Maybe a woman should only be able to have an abortion if both she and the father consent. In cases where no father is present, or the woman does not know who the father is, then the woman has the say. If however the father does not consent to the abortion, then he and he alone is responsible for the child when it is born, the mother paying child support as fathers do currently.
I’m pretty sure she claimed abortion was one of the greatest evils in the world or largely responsible for them. She was a crazy old bitch.
I’m not sure how much water that argument holds these days. Certainly, a particular man’s sperm isn’t necessary anymore. Beyond that, technology to create human beings is on its way to not requiring the egg-and-sperm paradigm altogether. So, in fact, the concept of abortion (at least as it exists now) is slowly evolving into mootness. And the ‘choice’ could belong to whomever wants the child, regardless of gender, and regardless of whether it’s one person or multiple persons.
So we’re stuck in this back alley 20th-century argument, but the ethical discussion needs to advance way beyond that.
Wow… I can’t believe you people are saying this sort of thing…
So the woman has to carry around a baby, puking and braking her back for 9 months, go through all sorts of pains in delivering a baby for no other reason than “the man said so!” ???
How on earth is that fair?!?!?
Simply because she slept with you means that she somehow “owes” you the favor of having your child?
explain the fairness of that from the woman’s point of view…
I’m well aware of the things a woman’s body goes through during pregnancy, I don’t envy it at all. Women have my complete sympathy on this matter.
Indeed that is probably why the law is on their side.
But without my sperm, that child wouldn’t be there. When it is born I’m legally oblige to provide for it, at the very least financially, but before it is born I have no rights what so ever? How is that fair?
But weigh it up. 9 months of uncomfort and pain, compared with a lifetime of knowing you could have had a child, that you wanted that child, you would have provided and cared for that child, but it was aborted because it’s mother didn’t.
As far as I know, most fathers, where involved, are usually behind their partner’s decision. But where they are not they haven’t a leg to stand on.
Oh I certainly agree… That’s not fair at all… If the father expresses a wish NOT to have the child in time for an abortion, but the mother decides to have it anyway… it’s not fair at all for the guy to be responsible for it…
But two wrong’s don’t make a right you know…
Oh please! Are you seriously appealing to the anguish of an unrealized expectation/hope/dream in order to counterweigh real pain??
If so it’s not fair for a company to reject my job apllication because it was my dream job… are you serious?
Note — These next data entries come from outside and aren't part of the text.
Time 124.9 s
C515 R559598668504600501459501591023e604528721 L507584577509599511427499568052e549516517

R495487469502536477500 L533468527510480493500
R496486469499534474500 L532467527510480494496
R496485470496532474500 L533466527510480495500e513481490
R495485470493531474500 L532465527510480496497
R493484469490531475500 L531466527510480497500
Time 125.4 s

If no woman wants to have your child… well… that’s tough… the universe does not owe you the realization of any of your expectations… and neither does anyone else, UNLESS there be an agreement about it…
And that’s how it should be… her body… her choice…
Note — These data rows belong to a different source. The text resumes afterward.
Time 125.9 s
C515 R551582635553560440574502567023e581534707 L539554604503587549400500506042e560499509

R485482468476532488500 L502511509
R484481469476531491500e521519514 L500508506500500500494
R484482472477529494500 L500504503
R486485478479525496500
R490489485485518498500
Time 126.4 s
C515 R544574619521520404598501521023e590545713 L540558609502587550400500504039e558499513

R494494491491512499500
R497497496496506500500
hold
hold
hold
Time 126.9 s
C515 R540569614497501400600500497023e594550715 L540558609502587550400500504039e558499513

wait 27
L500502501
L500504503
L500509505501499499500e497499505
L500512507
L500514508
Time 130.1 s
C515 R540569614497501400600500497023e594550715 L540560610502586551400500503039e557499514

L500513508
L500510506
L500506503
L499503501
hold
I’m opposed to forcing a woman to do anything, but that wasn’t my suggestion. Rather I find the view that the man’s opinions count for nothing to be simplistic. Ingenium, men are still physically involved in the vast majority of pregnancies. Where they aren’t, they can clearly be disregarded. But in most cases, they are, so their thoughts are relevant.
The solution is complicated, and the best I’ve come up with is unsatisfying: Absolve men of their financial obligations if they make it clear that they do not want the child. I think the woman will always bear the brunt of the decision, because pregnancy and abortion take a huge physical and emotional toll on them. They simply cannot be compared to male desire for the child; hormonal effects alone make any appeal to emotion impotent. And yet, as HGIR said, it’s unfair for a man to be forced to pay for a child he knew he was not ready for, and one he did not want.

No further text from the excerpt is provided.